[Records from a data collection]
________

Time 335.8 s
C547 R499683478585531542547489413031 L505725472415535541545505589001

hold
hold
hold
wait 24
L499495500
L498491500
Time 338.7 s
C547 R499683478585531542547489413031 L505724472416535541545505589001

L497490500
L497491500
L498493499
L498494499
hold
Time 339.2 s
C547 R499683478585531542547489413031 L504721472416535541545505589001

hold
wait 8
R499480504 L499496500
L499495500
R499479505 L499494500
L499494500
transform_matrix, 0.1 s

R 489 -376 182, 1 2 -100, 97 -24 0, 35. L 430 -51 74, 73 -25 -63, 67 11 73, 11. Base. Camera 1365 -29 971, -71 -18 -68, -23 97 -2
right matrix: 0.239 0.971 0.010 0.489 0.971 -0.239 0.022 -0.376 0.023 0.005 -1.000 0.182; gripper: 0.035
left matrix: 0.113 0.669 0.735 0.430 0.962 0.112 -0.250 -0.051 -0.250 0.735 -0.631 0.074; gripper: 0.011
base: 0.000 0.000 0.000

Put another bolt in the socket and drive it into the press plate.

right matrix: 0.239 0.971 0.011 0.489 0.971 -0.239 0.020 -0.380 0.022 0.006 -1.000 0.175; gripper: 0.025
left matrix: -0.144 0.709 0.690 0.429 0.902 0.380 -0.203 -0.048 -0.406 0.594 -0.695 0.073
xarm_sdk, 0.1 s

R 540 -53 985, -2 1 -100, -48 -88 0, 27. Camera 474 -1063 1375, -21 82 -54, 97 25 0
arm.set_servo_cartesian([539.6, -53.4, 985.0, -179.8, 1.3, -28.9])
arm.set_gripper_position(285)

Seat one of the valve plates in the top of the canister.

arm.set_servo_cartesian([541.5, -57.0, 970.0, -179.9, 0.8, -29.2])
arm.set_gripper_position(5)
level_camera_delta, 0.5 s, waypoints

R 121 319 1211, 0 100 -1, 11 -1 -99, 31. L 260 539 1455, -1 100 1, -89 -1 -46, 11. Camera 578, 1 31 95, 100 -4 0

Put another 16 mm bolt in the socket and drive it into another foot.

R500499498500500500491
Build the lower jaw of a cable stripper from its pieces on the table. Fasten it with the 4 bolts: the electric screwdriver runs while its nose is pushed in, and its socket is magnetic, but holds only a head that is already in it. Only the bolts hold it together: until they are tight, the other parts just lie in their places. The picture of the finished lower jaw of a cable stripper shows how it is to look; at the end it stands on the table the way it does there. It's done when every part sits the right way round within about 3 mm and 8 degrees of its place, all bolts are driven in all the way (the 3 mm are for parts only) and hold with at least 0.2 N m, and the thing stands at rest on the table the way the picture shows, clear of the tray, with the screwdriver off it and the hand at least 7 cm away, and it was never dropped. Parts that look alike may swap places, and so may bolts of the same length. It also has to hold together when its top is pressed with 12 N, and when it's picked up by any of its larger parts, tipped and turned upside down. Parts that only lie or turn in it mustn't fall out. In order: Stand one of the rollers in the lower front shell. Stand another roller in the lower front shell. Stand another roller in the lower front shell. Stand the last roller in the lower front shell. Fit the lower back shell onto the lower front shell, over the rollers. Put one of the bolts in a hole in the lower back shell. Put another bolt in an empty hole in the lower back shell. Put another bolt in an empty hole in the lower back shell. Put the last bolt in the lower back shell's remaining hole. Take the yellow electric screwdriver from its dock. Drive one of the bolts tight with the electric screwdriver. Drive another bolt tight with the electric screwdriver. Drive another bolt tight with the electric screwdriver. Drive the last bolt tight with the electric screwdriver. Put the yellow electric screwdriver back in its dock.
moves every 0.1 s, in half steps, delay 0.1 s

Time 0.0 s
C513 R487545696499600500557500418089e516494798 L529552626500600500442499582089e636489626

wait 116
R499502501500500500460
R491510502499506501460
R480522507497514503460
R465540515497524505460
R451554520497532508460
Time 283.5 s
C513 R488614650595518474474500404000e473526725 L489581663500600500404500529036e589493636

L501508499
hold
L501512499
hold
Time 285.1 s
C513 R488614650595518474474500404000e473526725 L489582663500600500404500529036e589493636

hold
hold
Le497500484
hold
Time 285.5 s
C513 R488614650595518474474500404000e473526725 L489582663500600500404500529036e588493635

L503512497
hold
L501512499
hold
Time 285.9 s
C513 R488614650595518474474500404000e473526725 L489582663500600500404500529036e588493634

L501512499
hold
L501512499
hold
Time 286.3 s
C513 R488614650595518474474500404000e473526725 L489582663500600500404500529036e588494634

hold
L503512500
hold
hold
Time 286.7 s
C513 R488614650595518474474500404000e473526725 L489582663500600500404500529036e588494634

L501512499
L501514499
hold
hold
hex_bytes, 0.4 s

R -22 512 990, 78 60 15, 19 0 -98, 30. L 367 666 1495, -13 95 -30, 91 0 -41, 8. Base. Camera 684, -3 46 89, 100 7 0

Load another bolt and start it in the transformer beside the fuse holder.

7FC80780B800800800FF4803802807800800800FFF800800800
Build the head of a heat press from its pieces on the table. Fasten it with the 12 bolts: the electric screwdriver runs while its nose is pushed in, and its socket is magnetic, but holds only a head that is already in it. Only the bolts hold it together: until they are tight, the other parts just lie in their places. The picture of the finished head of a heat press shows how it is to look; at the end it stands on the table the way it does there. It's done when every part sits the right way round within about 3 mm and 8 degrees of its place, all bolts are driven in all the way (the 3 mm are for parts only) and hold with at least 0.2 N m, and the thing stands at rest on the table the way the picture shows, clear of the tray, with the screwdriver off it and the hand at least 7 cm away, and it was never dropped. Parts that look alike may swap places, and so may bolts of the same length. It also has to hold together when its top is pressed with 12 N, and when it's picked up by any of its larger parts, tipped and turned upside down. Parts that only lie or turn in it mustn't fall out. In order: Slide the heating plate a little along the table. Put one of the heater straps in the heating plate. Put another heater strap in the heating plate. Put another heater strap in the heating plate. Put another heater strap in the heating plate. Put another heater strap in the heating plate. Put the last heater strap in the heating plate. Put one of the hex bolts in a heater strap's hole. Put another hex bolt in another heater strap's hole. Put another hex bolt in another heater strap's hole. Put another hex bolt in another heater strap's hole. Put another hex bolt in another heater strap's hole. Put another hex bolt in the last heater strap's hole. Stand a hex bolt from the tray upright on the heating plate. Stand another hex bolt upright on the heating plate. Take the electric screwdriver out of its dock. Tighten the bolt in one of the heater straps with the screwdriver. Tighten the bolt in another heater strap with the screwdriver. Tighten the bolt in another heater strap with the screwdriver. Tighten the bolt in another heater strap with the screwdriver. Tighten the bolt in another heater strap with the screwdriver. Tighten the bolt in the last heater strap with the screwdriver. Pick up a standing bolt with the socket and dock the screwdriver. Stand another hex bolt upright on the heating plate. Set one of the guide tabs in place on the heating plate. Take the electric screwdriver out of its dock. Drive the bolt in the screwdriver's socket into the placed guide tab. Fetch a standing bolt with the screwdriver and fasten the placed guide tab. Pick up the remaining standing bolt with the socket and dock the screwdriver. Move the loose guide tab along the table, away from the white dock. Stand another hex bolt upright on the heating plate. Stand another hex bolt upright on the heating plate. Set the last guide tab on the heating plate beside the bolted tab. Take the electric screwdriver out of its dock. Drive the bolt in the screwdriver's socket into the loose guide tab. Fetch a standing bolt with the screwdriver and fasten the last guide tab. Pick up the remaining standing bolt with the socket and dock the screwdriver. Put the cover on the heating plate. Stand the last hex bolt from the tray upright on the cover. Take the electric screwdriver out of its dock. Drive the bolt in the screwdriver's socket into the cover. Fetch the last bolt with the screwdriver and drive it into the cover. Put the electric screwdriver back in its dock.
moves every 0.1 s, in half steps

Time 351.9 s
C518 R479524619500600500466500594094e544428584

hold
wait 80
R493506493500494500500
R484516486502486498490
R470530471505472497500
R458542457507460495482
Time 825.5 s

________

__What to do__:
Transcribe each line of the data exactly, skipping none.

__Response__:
Time 335.8 s
C547 R499683478585531542547489413031 L505725472415535541545505589001

hold
hold
hold
wait 24
L499495500
L498491500
Time 338.7 s
C547 R499683478585531542547489413031 L505724472416535541545505589001

L497490500
L497491500
L498493499
L498494499
hold
Time 339.2 s
C547 R499683478585531542547489413031 L504721472416535541545505589001

hold
wait 8
R499480504 L499496500
L499495500
R499479505 L499494500
L499494500
transform_matrix, 0.1 s

R 489 -376 182, 1 2 -100, 97 -24 0, 35. L 430 -51 74, 73 -25 -63, 67 11 73, 11. Base. Camera 1365 -29 971, -71 -18 -68, -23 97 -2
right matrix: 0.239 0.971 0.010 0.489 0.971 -0.239 0.022 -0.376 0.023 0.005 -1.000 0.182; gripper: 0.035
left matrix: 0.113 0.669 0.735 0.430 0.962 0.112 -0.250 -0.051 -0.250 0.735 -0.631 0.074; gripper: 0.011
base: 0.000 0.000 0.000

Put another bolt in the socket and drive it into the press plate.

right matrix: 0.239 0.971 0.011 0.489 0.971 -0.239 0.020 -0.380 0.022 0.006 -1.000 0.175; gripper: 0.025
left matrix: -0.144 0.709 0.690 0.429 0.902 0.380 -0.203 -0.048 -0.406 0.594 -0.695 0.073
xarm_sdk, 0.1 s

R 540 -53 985, -2 1 -100, -48 -88 0, 27. Camera 474 -1063 1375, -21 82 -54, 97 25 0
arm.set_servo_cartesian([539.6, -53.4, 985.0, -179.8, 1.3, -28.9])
arm.set_gripper_position(285)

Seat one of the valve plates in the top of the canister.

arm.set_servo_cartesian([541.5, -57.0, 970.0, -179.9, 0.8, -29.2])
arm.set_gripper_position(5)
level_camera_delta, 0.5 s, waypoints

R 121 319 1211, 0 100 -1, 11 -1 -99, 31. L 260 539 1455, -1 100 1, -89 -1 -46, 11. Camera 578, 1 31 95, 100 -4 0

Put another 16 mm bolt in the socket and drive it into another foot.

R500499498500500500491
Build the lower jaw of a cable stripper from its pieces on the table. Fasten it with the 4 bolts: the electric screwdriver runs while its nose is pushed in, and its socket is magnetic, but holds only a head that is already in it. Only the bolts hold it together: until they are tight, the other parts just lie in their places. The picture of the finished lower jaw of a cable stripper shows how it is to look; at the end it stands on the table the way it does there. It's done when every part sits the right way round within about 3 mm and 8 degrees of its place, all bolts are driven in all the way (the 3 mm are for parts only) and hold with at least 0.2 N m, and the thing stands at rest on the table the way the picture shows, clear of the tray, with the screwdriver off it and the hand at least 7 cm away, and it was never dropped. Parts that look alike may swap places, and so may bolts of the same length. It also has to hold together when its top is pressed with 12 N, and when it's picked up by any of its larger parts, tipped and turned upside down. Parts that only lie or turn in it mustn't fall out. In order: Stand one of the rollers in the lower front shell. Stand another roller in the lower front shell. Stand another roller in the lower front shell. Stand the last roller in the lower front shell. Fit the lower back shell onto the lower front shell, over the rollers. Put one of the bolts in a hole in the lower back shell. Put another bolt in an empty hole in the lower back shell. Put another bolt in an empty hole in the lower back shell. Put the last bolt in the lower back shell's remaining hole. Take the yellow electric screwdriver from its dock. Drive one of the bolts tight with the electric screwdriver. Drive another bolt tight with the electric screwdriver. Drive another bolt tight with the electric screwdriver. Drive the last bolt tight with the electric screwdriver. Put the yellow electric screwdriver back in its dock.
moves every 0.1 s, in half steps, delay 0.1 s

Time 0.0 s
C513 R487545696499600500557500418089e516494798 L529552626500600500442499582089e636489626

wait 116
R499502501500500500460
R491510502499506501460
R480522507497514503460
R465540515497524505460
R451554520497532508460
Time 283.5 s
C513 R488614650595518474474500404000e473526725 L489581663500600500404500529036e589493636

L501508499
hold
L501512499
hold
Time 285.1 s
C513 R488614650595518474474500404000e473526725 L489582663500600500404500529036e589493636

hold
hold
Le497500484
hold
Time 285.5 s
C513 R488614650595518474474500404000e473526725 L489582663500600500404500529036e588493635

L503512497
hold
L501512499
hold
Time 285.9 s
C513 R488614650595518474474500404000e473526725 L489582663500600500404500529036e588493634

L501512499
hold
L501512499
hold
Time 286.3 s
C513 R488614650595518474474500404000e473526725 L489582663500600500404500529036e588494634

hold
L503512500
hold
hold
Time 286.7 s
C513 R488614650595518474474500404000e473526725 L489582663500600500404500529036e588494634

L501512499
L501514499
hold
hold
hex_bytes, 0.4 s

R -22 512 990, 78 60 15, 19 0 -98, 30. L 367 666 1495, -13 95 -30, 91 0 -41, 8. Base. Camera 684, -3 46 89, 100 7 0

Load another bolt and start it in the transformer beside the fuse holder.

7FC80780B800800800FF4803802807800800800FFF800800800
Build the head of a heat press from its pieces on the table. Fasten it with the 12 bolts: the electric screwdriver runs while its nose is pushed in, and its socket is magnetic, but holds only a head that is already in it. Only the bolts hold it together: until they are tight, the other parts just lie in their places. The picture of the finished head of a heat press shows how it is to look; at the end it stands on the table the way it does there. It's done when every part sits the right way round within about 3 mm and 8 degrees of its place, all bolts are driven in all the way (the 3 mm are for parts only) and hold with at least 0.2 N m, and the thing stands at rest on the table the way the picture shows, clear of the tray, with the screwdriver off it and the hand at least 7 cm away, and it was never dropped. Parts that look alike may swap places, and so may bolts of the same length. It also has to hold together when its top is pressed with 12 N, and when it's picked up by any of its larger parts, tipped and turned upside down. Parts that only lie or turn in it mustn't fall out. In order: Slide the heating plate a little along the table. Put one of the heater straps in the heating plate. Put another heater strap in the heating plate. Put another heater strap in the heating plate. Put another heater strap in the heating plate. Put another heater strap in the heating plate. Put the last heater strap in the heating plate. Put one of the hex bolts in a heater strap's hole. Put another hex bolt in another heater strap's hole. Put another hex bolt in another heater strap's hole. Put another hex bolt in another heater strap's hole. Put another hex bolt in another heater strap's hole. Put another hex bolt in the last heater strap's hole. Stand a hex bolt from the tray upright on the heating plate. Stand another hex bolt upright on the heating plate. Take the electric screwdriver out of its dock. Tighten the bolt in one of the heater straps with the screwdriver. Tighten the bolt in another heater strap with the screwdriver. Tighten the bolt in another heater strap with the screwdriver. Tighten the bolt in another heater strap with the screwdriver. Tighten the bolt in another heater strap with the screwdriver. Tighten the bolt in the last heater strap with the screwdriver. Pick up a standing bolt with the socket and dock the screwdriver. Stand another hex bolt upright on the heating plate. Set one of the guide tabs in place on the heating plate. Take the electric screwdriver out of its dock. Drive the bolt in the screwdriver's socket into the placed guide tab. Fetch a standing bolt with the screwdriver and fasten the placed guide tab. Pick up the remaining standing bolt with the socket and dock the screwdriver. Move the loose guide tab along the table, away from the white dock. Stand another hex bolt upright on the heating plate. Stand another hex bolt upright on the heating plate. Set the last guide tab on the heating plate beside the bolted tab. Take the electric screwdriver out of its dock. Drive the bolt in the screwdriver's socket into the loose guide tab. Fetch a standing bolt with the screwdriver and fasten the last guide tab. Pick up the remaining standing bolt with the socket and dock the screwdriver. Put the cover on the heating plate. Stand the last hex bolt from the tray upright on the cover. Take the electric screwdriver out of its dock. Drive the bolt in the screwdriver's socket into the cover. Fetch the last bolt with the screwdriver and drive it into the cover. Put the electric screwdriver back in its dock.
moves every 0.1 s, in half steps

Time 351.9 s
C518 R479524619500600500466500594094e544428584

hold
wait 80
R493506493500494500500
R484516486502486498490
R470530471505472497500
R458542457507460495482
Time 825.5 s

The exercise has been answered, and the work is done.